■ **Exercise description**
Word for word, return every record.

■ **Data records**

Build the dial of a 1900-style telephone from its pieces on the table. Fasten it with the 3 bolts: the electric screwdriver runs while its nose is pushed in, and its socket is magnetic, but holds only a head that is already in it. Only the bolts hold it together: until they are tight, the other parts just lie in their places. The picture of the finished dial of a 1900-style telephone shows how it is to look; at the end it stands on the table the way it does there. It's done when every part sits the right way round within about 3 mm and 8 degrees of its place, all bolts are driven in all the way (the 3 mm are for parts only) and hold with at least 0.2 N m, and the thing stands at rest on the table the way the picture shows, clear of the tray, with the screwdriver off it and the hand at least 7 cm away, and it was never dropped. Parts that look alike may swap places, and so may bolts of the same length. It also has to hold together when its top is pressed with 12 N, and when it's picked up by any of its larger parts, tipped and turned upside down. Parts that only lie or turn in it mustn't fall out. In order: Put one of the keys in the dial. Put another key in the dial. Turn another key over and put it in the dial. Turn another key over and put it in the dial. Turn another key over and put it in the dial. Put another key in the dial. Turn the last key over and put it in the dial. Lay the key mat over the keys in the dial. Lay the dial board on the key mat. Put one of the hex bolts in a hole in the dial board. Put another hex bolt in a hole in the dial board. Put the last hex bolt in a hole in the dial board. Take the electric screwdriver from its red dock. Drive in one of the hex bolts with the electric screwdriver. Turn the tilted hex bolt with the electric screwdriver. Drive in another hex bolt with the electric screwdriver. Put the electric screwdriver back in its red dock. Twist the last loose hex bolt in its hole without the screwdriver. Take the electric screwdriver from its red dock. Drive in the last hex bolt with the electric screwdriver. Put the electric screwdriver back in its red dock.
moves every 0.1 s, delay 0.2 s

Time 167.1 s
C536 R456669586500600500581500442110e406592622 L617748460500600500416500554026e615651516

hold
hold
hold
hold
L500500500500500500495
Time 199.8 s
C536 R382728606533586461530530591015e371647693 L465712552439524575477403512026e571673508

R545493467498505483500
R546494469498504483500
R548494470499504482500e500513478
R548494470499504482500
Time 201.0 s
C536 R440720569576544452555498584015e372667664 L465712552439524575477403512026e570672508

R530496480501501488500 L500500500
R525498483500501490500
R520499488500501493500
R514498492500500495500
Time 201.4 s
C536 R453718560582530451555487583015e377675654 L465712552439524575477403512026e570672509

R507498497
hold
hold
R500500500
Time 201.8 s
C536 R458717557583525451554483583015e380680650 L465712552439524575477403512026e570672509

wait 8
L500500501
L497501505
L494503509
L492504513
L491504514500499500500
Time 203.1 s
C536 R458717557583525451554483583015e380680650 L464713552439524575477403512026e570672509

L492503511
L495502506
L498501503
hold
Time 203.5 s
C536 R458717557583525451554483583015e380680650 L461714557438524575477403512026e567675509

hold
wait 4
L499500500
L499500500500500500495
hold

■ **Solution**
Build the dial of a 1900-style telephone from its pieces on the table. Fasten it with the 3 bolts: the electric screwdriver runs while its nose is pushed in, and its socket is magnetic, but holds only a head that is already in it. Only the bolts hold it together: until they are tight, the other parts just lie in their places. The picture of the finished dial of a 1900-style telephone shows how it is to look; at the end it stands on the table the way it does there. It's done when every part sits the right way round within about 3 mm and 8 degrees of its place, all bolts are driven in all the way (the 3 mm are for parts only) and hold with at least 0.2 N m, and the thing stands at rest on the table the way the picture shows, clear of the tray, with the screwdriver off it and the hand at least 7 cm away, and it was never dropped. Parts that look alike may swap places, and so may bolts of the same length. It also has to hold together when its top is pressed with 12 N, and when it's picked up by any of its larger parts, tipped and turned upside down. Parts that only lie or turn in it mustn't fall out. In order: Put one of the keys in the dial. Put another key in the dial. Turn another key over and put it in the dial. Turn another key over and put it in the dial. Turn another key over and put it in the dial. Put another key in the dial. Turn the last key over and put it in the dial. Lay the key mat over the keys in the dial. Lay the dial board on the key mat. Put one of the hex bolts in a hole in the dial board. Put another hex bolt in a hole in the dial board. Put the last hex bolt in a hole in the dial board. Take the electric screwdriver from its red dock. Drive in one of the hex bolts with the electric screwdriver. Turn the tilted hex bolt with the electric screwdriver. Drive in another hex bolt with the electric screwdriver. Put the electric screwdriver back in its red dock. Twist the last loose hex bolt in its hole without the screwdriver. Take the electric screwdriver from its red dock. Drive in the last hex bolt with the electric screwdriver. Put the electric screwdriver back in its red dock.
moves every 0.1 s, delay 0.2 s

Time 167.1 s
C536 R456669586500600500581500442110e406592622 L617748460500600500416500554026e615651516

hold
hold
hold
hold
L500500500500500500495
Time 199.8 s
C536 R382728606533586461530530591015e371647693 L465712552439524575477403512026e571673508

R545493467498505483500
R546494469498504483500
R548494470499504482500e500513478
R548494470499504482500
Time 201.0 s
C536 R440720569576544452555498584015e372667664 L465712552439524575477403512026e570672508

R530496480501501488500 L500500500
R525498483500501490500
R520499488500501493500
R514498492500500495500
Time 201.4 s
C536 R453718560582530451555487583015e377675654 L465712552439524575477403512026e570672509

R507498497
hold
hold
R500500500
Time 201.8 s
C536 R458717557583525451554483583015e380680650 L465712552439524575477403512026e570672509

wait 8
L500500501
L497501505
L494503509
L492504513
L491504514500499500500
Time 203.1 s
C536 R458717557583525451554483583015e380680650 L464713552439524575477403512026e570672509

L492503511
L495502506
L498501503
hold
Time 203.5 s
C536 R458717557583525451554483583015e380680650 L461714557438524575477403512026e567675509

hold
wait 4
L499500500
L499500500500500500495
hold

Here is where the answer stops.